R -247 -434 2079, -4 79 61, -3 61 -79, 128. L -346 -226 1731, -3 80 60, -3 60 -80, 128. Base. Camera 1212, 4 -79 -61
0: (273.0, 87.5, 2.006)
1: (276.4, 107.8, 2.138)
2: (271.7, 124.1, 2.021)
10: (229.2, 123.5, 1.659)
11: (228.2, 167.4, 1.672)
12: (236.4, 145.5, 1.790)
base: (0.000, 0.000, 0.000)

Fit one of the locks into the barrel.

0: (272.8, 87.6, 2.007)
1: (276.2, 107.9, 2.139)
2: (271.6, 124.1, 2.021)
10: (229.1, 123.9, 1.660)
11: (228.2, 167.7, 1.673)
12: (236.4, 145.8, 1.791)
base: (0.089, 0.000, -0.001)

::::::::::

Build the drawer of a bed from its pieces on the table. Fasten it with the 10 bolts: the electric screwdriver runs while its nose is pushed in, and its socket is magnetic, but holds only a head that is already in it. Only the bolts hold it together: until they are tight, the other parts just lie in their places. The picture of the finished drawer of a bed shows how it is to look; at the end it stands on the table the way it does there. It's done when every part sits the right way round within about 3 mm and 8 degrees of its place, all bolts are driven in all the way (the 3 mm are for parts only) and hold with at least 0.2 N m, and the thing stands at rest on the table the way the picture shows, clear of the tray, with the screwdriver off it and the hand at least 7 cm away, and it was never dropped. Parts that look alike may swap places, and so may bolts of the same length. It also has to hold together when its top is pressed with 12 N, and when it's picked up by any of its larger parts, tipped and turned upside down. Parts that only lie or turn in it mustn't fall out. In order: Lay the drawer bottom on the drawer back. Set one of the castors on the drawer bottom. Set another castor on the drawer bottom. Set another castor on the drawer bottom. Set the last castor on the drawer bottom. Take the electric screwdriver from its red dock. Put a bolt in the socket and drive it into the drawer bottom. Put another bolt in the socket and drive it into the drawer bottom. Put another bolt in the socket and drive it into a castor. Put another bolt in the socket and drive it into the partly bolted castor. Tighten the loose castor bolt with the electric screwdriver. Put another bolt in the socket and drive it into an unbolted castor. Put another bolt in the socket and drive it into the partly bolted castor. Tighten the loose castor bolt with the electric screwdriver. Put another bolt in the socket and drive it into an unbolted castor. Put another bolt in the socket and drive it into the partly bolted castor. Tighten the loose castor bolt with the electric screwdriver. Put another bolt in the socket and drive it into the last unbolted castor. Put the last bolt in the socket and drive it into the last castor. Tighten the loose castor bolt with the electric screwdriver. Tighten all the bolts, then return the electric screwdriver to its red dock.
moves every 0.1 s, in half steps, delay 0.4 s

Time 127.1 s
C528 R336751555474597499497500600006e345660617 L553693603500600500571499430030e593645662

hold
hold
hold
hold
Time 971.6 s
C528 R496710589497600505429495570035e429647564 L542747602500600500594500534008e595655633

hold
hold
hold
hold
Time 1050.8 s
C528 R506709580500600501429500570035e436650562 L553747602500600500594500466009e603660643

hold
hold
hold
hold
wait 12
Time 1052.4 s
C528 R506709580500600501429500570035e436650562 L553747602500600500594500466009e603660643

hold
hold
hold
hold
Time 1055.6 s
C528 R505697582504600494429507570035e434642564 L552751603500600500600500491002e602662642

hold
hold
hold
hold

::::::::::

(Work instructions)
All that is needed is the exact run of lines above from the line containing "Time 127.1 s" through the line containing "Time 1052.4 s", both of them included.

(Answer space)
Time 127.1 s
C528 R336751555474597499497500600006e345660617 L553693603500600500571499430030e593645662

hold
hold
hold
hold
Time 971.6 s
C528 R496710589497600505429495570035e429647564 L542747602500600500594500534008e595655633

hold
hold
hold
hold
Time 1050.8 s
C528 R506709580500600501429500570035e436650562 L553747602500600500594500466009e603660643

hold
hold
hold
hold
wait 12
Time 1052.4 s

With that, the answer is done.